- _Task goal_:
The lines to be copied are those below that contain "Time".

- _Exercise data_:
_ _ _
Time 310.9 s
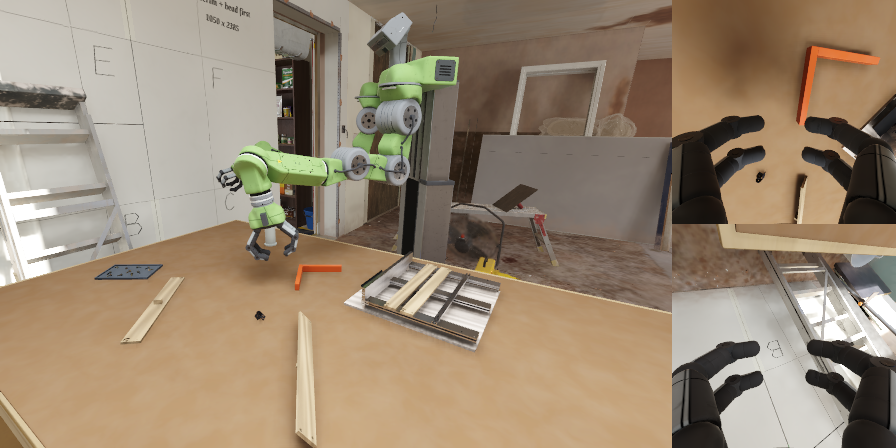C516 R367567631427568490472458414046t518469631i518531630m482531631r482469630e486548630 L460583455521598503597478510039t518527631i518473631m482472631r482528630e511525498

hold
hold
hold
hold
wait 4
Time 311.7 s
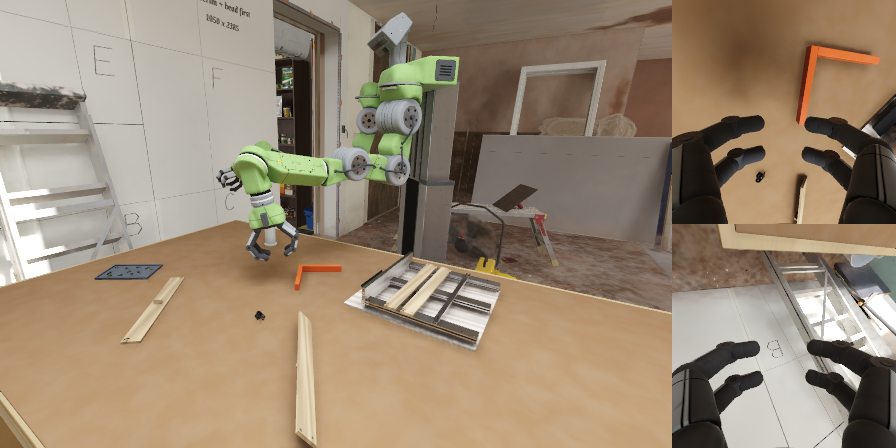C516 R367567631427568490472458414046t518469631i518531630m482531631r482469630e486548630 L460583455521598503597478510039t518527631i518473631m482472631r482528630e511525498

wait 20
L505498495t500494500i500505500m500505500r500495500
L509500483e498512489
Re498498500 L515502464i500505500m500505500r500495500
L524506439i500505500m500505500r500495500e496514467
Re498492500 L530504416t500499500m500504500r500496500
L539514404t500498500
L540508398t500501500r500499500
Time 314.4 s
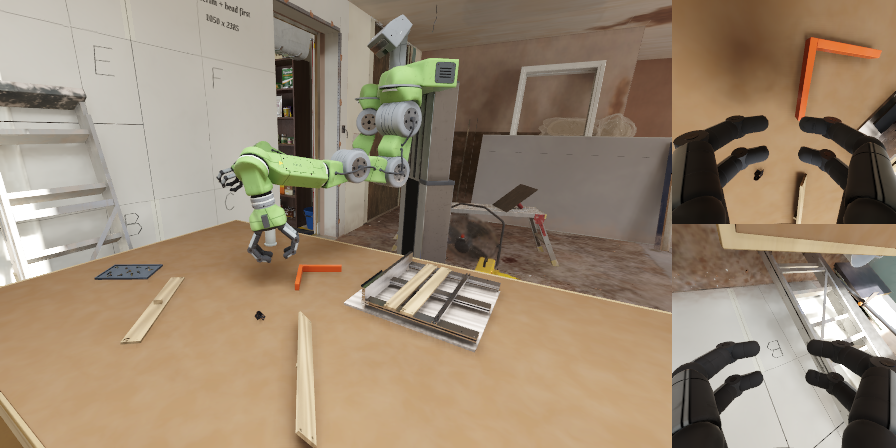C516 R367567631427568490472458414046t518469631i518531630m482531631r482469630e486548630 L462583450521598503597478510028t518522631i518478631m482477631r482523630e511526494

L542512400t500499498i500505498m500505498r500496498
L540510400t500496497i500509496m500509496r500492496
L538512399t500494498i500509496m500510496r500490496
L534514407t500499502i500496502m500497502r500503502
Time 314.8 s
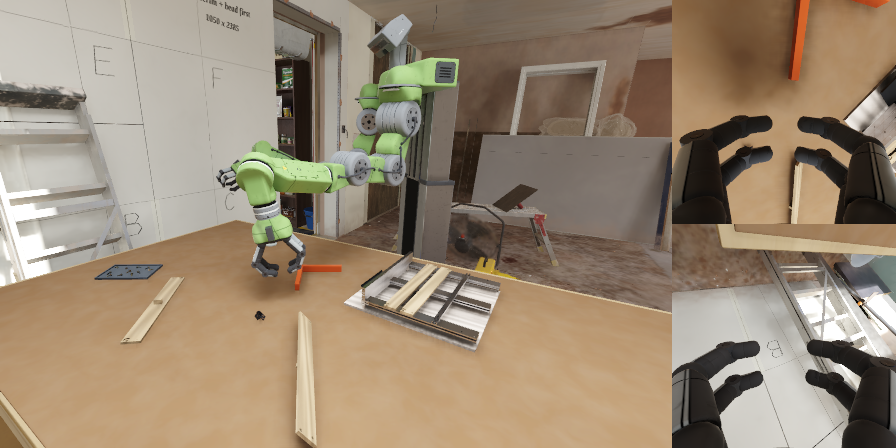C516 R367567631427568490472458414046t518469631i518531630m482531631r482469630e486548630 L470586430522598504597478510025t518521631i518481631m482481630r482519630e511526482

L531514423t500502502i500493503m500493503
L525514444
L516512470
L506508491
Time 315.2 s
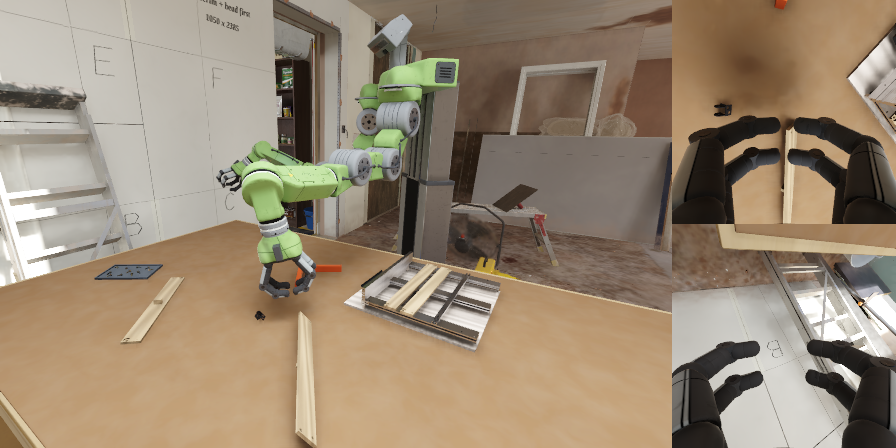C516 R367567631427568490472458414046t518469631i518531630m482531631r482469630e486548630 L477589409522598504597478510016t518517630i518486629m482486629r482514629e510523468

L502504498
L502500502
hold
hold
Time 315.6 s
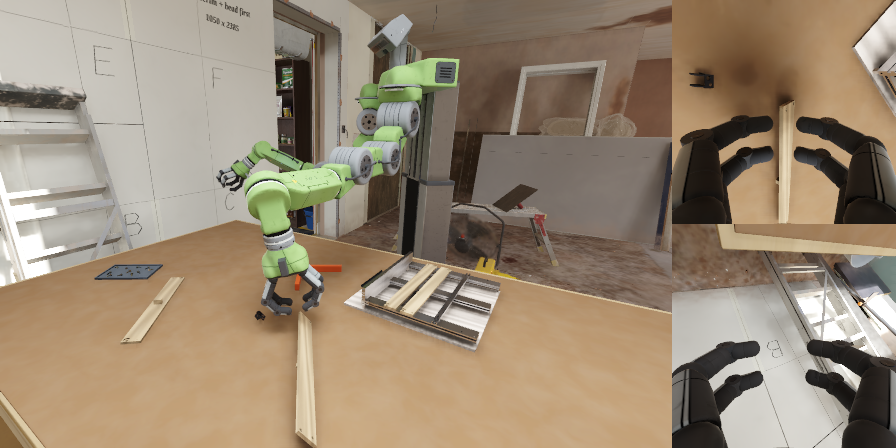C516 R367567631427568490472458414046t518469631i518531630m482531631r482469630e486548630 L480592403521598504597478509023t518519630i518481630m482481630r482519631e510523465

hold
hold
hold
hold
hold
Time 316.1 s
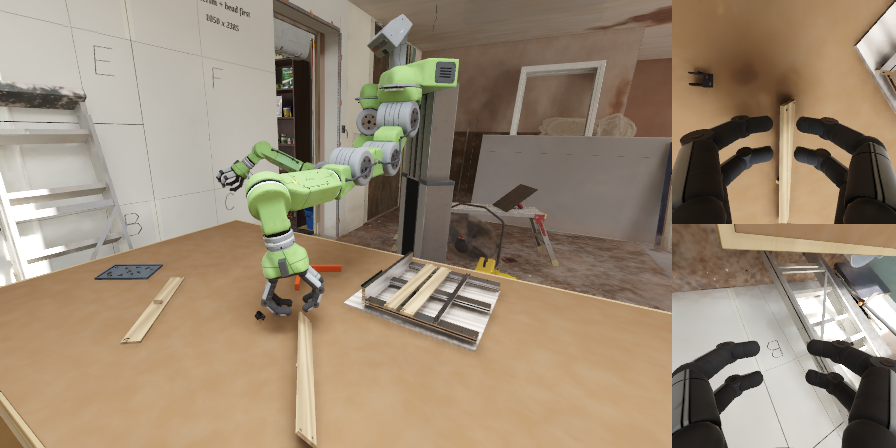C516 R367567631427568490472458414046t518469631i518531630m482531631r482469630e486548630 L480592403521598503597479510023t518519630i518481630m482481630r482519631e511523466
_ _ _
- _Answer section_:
Time 310.9 s
Time 311.7 s
Time 314.4 s
Time 314.8 s
Time 315.2 s
Time 315.6 s
Time 316.1 s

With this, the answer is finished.